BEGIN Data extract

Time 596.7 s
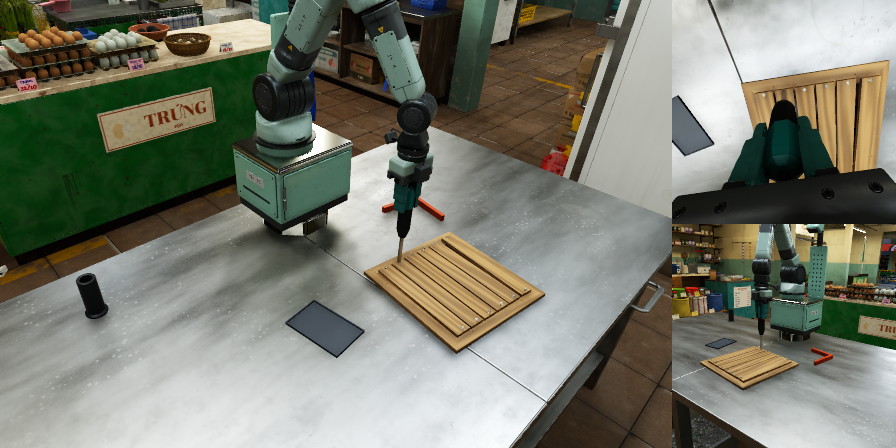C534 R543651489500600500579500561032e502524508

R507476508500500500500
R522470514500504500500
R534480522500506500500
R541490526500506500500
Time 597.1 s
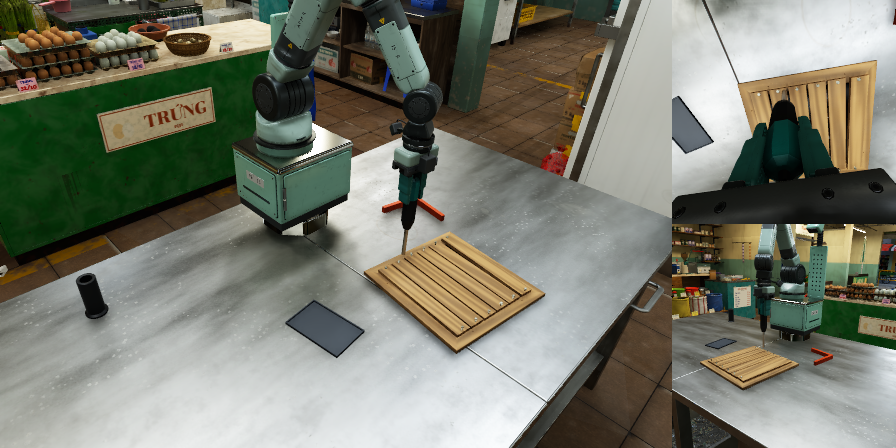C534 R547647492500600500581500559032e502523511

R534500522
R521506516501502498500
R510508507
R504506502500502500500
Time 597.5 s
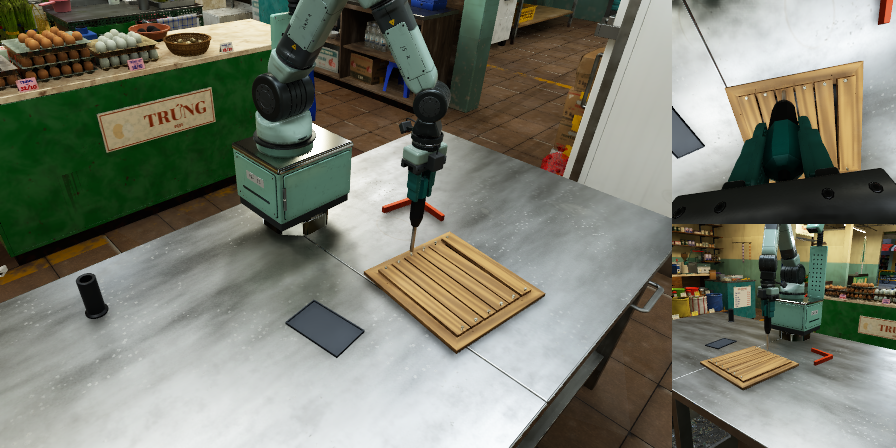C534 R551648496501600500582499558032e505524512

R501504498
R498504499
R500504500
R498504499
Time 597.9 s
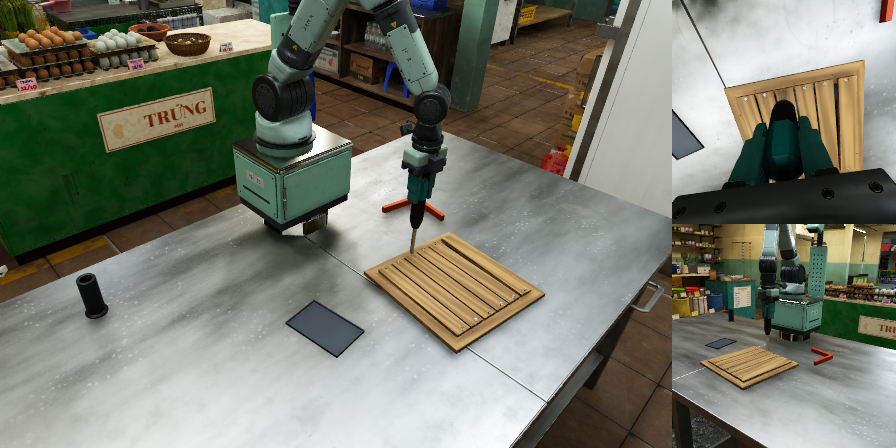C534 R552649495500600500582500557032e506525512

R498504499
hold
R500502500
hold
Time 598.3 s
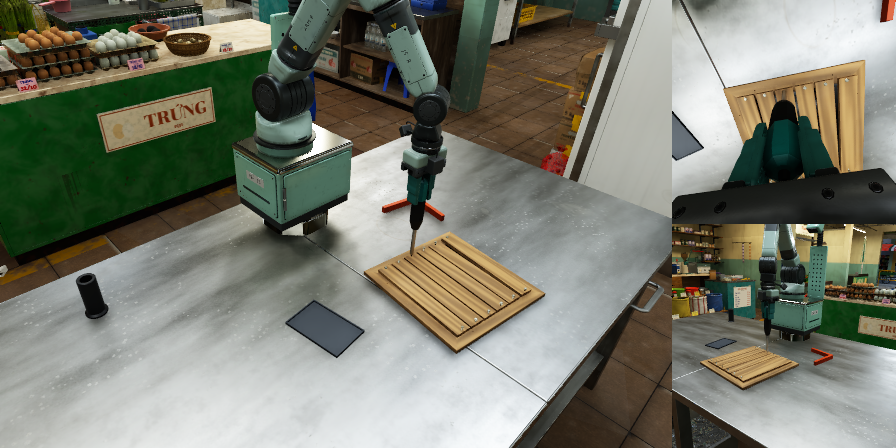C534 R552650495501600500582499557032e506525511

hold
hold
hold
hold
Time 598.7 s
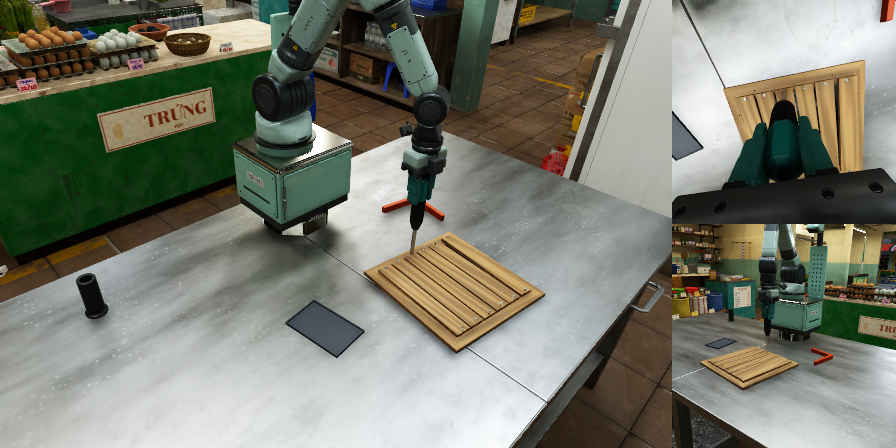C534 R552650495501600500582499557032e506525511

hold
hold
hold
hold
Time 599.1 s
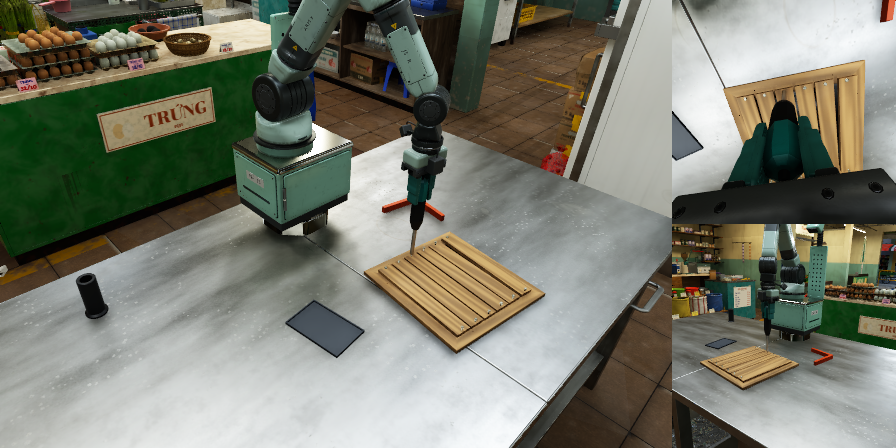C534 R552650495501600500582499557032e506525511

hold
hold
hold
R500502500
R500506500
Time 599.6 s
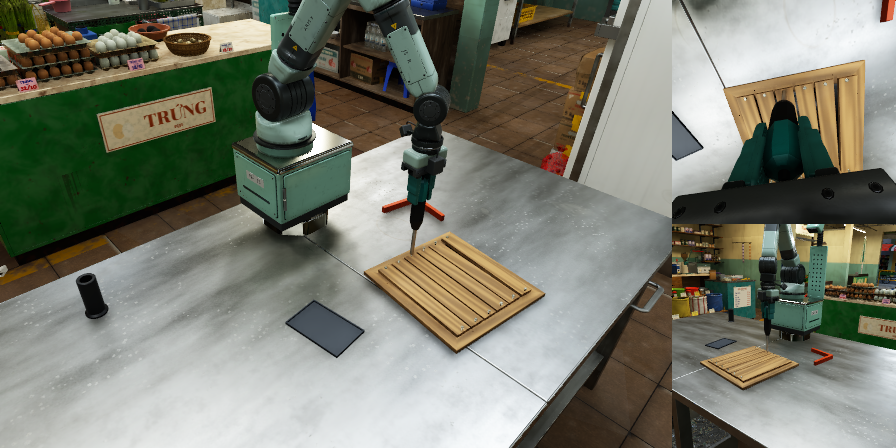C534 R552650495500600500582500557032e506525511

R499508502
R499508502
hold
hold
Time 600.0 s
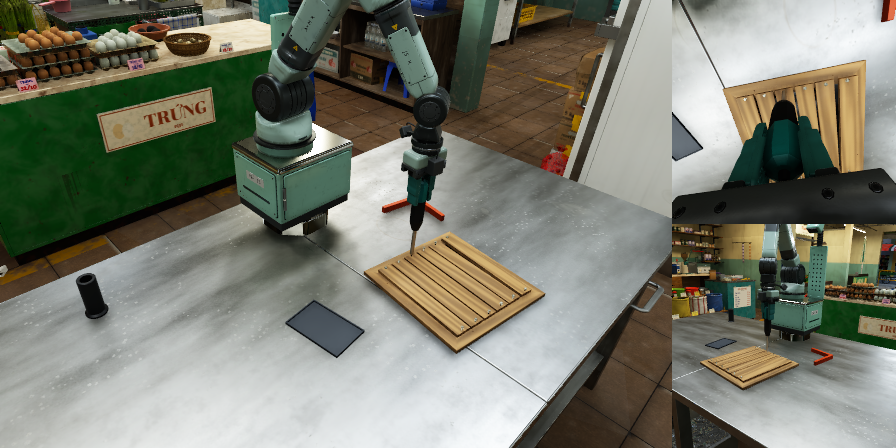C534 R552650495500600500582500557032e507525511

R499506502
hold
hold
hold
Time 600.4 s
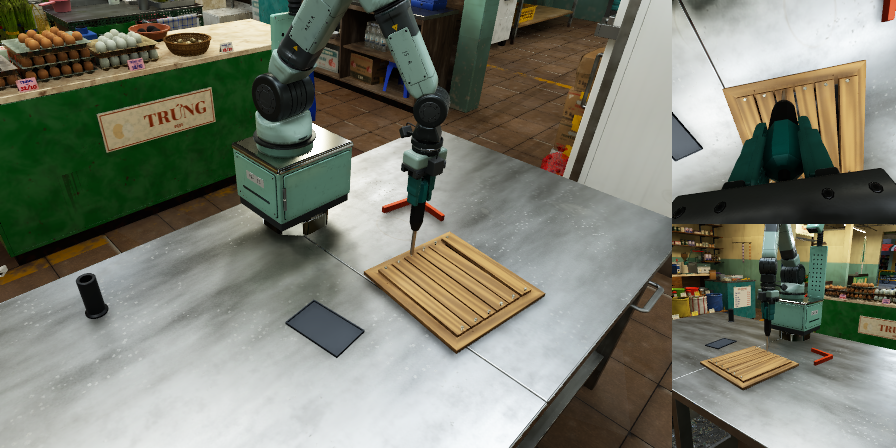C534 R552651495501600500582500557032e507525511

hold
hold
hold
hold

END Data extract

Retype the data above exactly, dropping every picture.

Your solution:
Time 596.7 s
C534 R543651489500600500579500561032e502524508

R507476508500500500500
R522470514500504500500
R534480522500506500500
R541490526500506500500
Time 597.1 s
C534 R547647492500600500581500559032e502523511

R534500522
R521506516501502498500
R510508507
R504506502500502500500
Time 597.5 s
C534 R551648496501600500582499558032e505524512

R501504498
R498504499
R500504500
R498504499
Time 597.9 s
C534 R552649495500600500582500557032e506525512

R498504499
hold
R500502500
hold
Time 598.3 s
C534 R552650495501600500582499557032e506525511

hold
hold
hold
hold
Time 598.7 s
C534 R552650495501600500582499557032e506525511

hold
hold
hold
hold
Time 599.1 s
C534 R552650495501600500582499557032e506525511

hold
hold
hold
R500502500
R500506500
Time 599.6 s
C534 R552650495500600500582500557032e506525511

R499508502
R499508502
hold
hold
Time 600.0 s
C534 R552650495500600500582500557032e507525511

R499506502
hold
hold
hold
Time 600.4 s
C534 R552651495501600500582500557032e507525511

hold
hold
hold
hold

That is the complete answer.